Reichsanstalt, Physikalisch-Technische, s. Physikalisch-Technische Reichsanstalt.

Reichsanwalt. Das Amt der Staatsanwaltschaft bei dem Reichsgericht wird nach §. 143 1 des Gerichtsverfassungsgesetzes vom 27. Jan. 1877 durch einen Oberreichsanwalt (s. d.) und durch einen oder mehrere (seit Errichtung eines Ⅳ. Strafsenats beim Reichsgericht vier) R. ausgeübt. Das Recht der Aufsicht und Leitung steht nach §. 148 1 hinsichtlich des Oberreichsanwalts und der R. dem Reichskanzler zu. Dieselben sind nichtrichterliche Beamte, müssen jedoch zum Richteramt befähigt sein (§. 149). Der Oberreichsanwalt und die R. werden auf Vorschlag des Bundesrats vom Kaiser ernannt. Dieselben können durch kaiserl. Verfügung jederzeit mit Gewährung des gesetzlichen Wartegeldes einstweilig in den Ruhestand versetzt werden (§. 150). Die R. beziehen mit den Mitgliedern des Reichsgerichts gleiches Gehalt (12000 M.). (S. Staatsanwaltschaft.)

Reichsanzeiger, s. Deutscher Reichsanzeiger und Königlich Preußischer Staatsanzeiger.

Reichsapfel, das aus einer mit einem Kreuz versehenen Kugel bestehende Reichskleinod, das Kaiser und Könige im Krönungsornat in der Linken zu führen pflegen, während die Rechte das Scepter hält. Schon auf einer Münze des Kaisers Augustus sind drei Kugeln dargestellt, mit ASI., AFR. und EVR. bezeichnet, also mit den damals bekannten drei Weltteilen. Auf spätern röm. Münzen kommt diese Kugel oft vor, teils mit einem Steuerruder oder Füllhorn, unter den Füßen des Adlers, später, mit der Siegesgöttin (Nike) geziert, in der Hand der Kaiser. Die Siegesgöttin wurde durch das christl. Kreuz verdrängt; mit diesem ging die Kugel auf die römisch-deutschen Kaiser über. Der R. wurde bei feierlichen Gelegenheiten dem Herrscher von einem eigenen Beamten, dem Truchseß (s. Erzämter), vorangetragen. (S. Tafel: Insignien, Fig. 2.)

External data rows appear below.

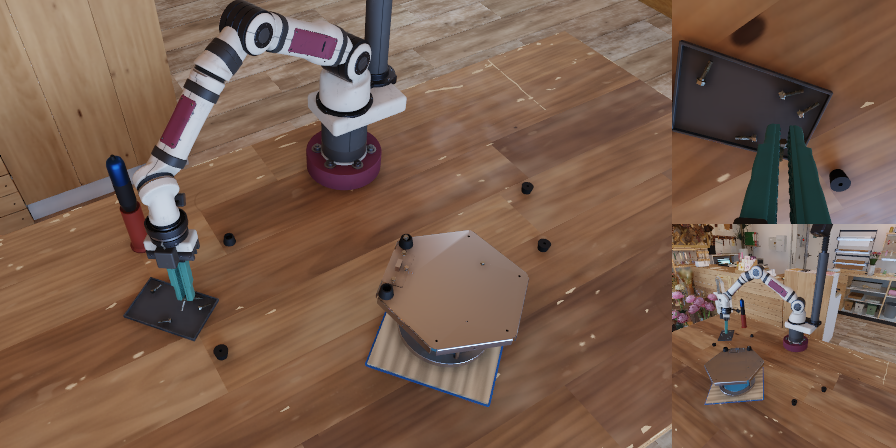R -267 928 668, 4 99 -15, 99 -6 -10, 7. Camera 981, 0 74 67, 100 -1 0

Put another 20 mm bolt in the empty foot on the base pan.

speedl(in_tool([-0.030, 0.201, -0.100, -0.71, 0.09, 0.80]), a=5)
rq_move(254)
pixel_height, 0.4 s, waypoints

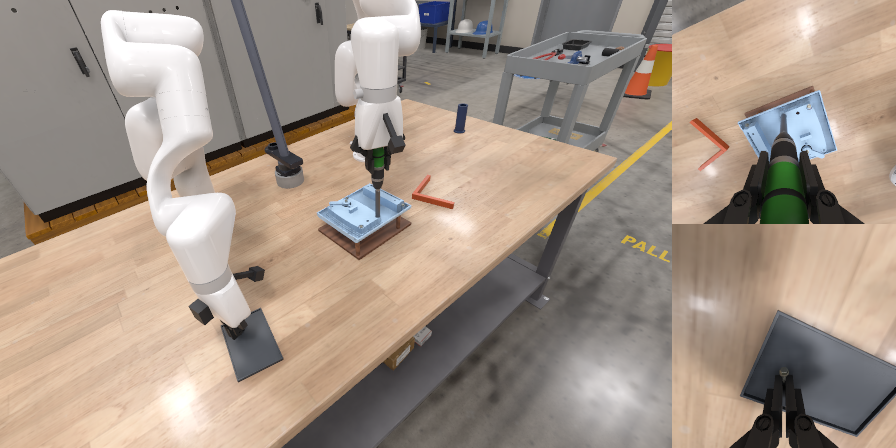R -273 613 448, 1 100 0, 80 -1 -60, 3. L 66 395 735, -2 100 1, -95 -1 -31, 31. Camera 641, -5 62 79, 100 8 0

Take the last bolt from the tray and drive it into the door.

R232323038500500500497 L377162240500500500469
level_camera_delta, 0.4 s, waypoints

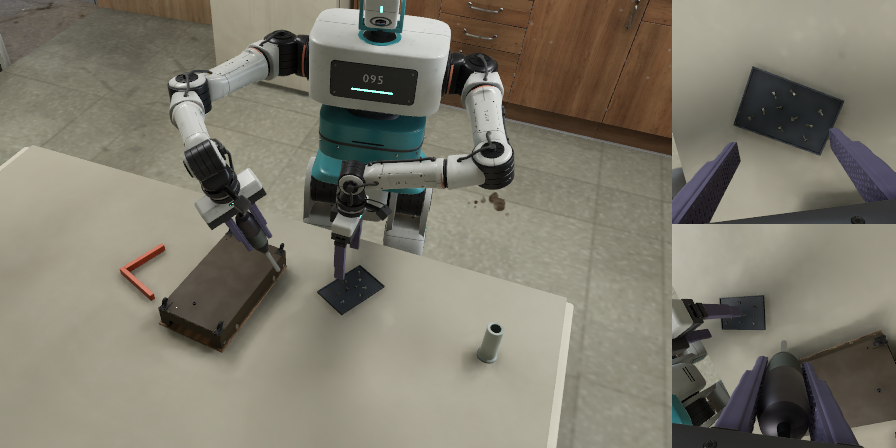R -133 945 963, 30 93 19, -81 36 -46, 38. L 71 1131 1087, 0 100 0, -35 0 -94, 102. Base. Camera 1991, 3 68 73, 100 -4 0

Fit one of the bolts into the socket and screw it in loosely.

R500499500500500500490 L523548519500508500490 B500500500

Reichsarchive, Archive, die die von dem ehemaligen Deutschen Reiche ausgegangenen oder sonst auf dasselbe bezüglichen Urkunden und Akten enthalten. Die reichshofrätliche Registratur in Wien wurde 1851, das früher in Mainz, dann in Frankfurt verwahrte erzkanzlerische Archiv 1854 mit dem Geheimen Haus-, Hof- und Staatsarchiv in Wien vereinigt; das Archiv des Reichskammergerichts in Wetzlar ist unter die betreffenden Staaten verteilt. Dazu kommt noch das Reichstags-Direktorialarchiv zu Regensburg. Das bayr. Staatsarchiv führt auch die Bezeichnung Reichsarchiv. Die Ordnung und Aufbewahrung der auf das neue Deutsche Reich bezüglichen archivalischen Urkunden geschieht unter Leitung von Beamten des preuß. Staatsarchivs.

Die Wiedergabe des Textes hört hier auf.